Hedbäck B, Parment K
J Int Med Res. 1983;11(3):190-3. doi: 10.1177/030006058301100311.
The antihypertensive effect of verapamil 200 mg b.i.d. was compared with that of verapamil 120 mg t.i.d. in a double-blind crossover study of eight out-patients with essential hypertension. The mean supine blood pressure measured before the morning dose was 150/87 mm Hg in patients treated with verapamil 200 mg b.i.d. and 151/87 mm Hg in those treated with verapamil 120 mg t.i.d.
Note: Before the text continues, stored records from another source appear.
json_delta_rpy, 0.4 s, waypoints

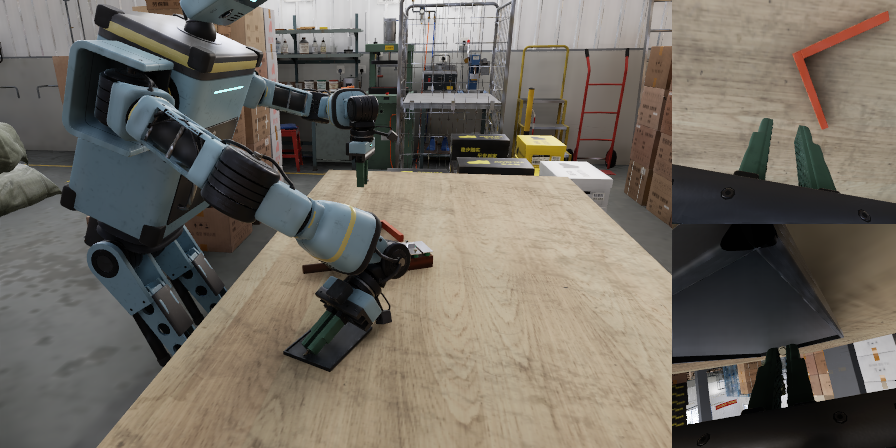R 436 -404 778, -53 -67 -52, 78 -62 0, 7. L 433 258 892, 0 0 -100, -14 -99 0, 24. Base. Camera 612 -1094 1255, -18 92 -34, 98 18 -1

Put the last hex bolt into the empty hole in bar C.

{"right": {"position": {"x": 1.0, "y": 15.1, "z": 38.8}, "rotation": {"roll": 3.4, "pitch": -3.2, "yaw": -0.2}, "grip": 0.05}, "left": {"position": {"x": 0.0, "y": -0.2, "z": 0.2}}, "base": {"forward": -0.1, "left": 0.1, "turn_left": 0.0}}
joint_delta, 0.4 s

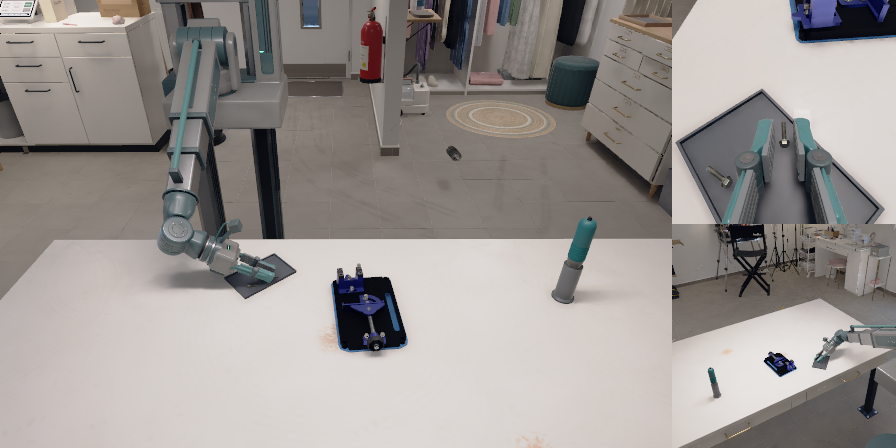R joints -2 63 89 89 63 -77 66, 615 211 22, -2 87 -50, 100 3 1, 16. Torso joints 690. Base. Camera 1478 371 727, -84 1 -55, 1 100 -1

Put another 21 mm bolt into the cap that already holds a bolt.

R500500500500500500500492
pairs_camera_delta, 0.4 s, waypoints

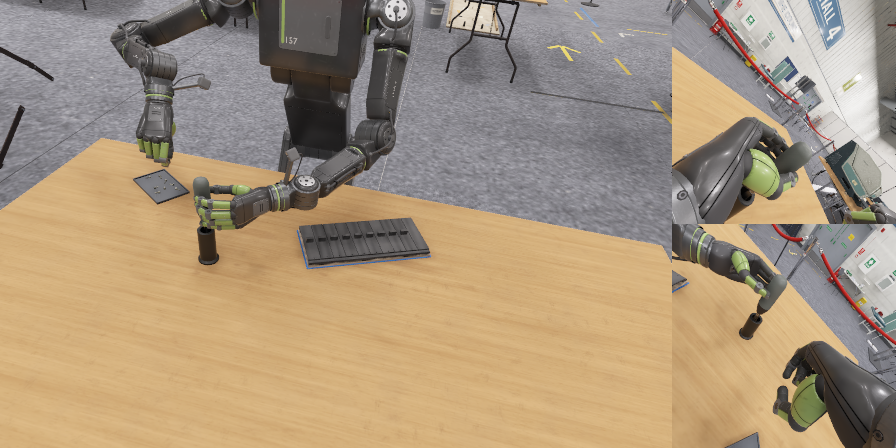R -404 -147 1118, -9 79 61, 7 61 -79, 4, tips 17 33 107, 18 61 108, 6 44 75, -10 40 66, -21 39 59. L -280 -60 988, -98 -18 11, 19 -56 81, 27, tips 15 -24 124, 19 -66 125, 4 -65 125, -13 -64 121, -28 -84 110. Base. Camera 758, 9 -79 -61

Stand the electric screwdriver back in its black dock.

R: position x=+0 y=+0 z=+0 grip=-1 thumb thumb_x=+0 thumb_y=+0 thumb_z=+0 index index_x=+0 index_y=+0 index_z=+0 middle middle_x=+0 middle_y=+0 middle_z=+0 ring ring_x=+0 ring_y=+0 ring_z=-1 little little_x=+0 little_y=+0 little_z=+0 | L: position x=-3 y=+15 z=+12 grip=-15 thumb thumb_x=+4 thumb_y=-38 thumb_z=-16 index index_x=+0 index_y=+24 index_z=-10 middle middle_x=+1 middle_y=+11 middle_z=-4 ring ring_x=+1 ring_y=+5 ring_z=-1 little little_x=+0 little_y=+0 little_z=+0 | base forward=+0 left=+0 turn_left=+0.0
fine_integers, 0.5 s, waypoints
The recently reported prolonged half-life and accumulation of verapamil during steady-state conditions explains the lasting antihypertensive effect with the twice-daily dose regimen. Such a twice daily dose regimen is presumed to be more convenient to the patients and thus improve their compliance.
在一项针对8名原发性高血压门诊患者的双盲交叉研究中,对比了维拉帕米每日两次、每次200毫克的降压效果与维拉帕米每日三次、每次120毫克的降压效果。接受每日两次、每次200毫克维拉帕米治疗的患者,早晨服药前测得的平均仰卧血压为150/87毫米汞柱;接受每日三次、每次120毫克维拉帕米治疗的患者,早晨服药前测得的平均仰卧血压为151/87毫米汞柱。最近报道的维拉帕米在稳态条件下延长的半衰期和蓄积现象,解释了每日两次给药方案具有持久降压效果的原因。据推测,这种每日两次的给药方案对患者来说更方便,从而提高了他们的依从性。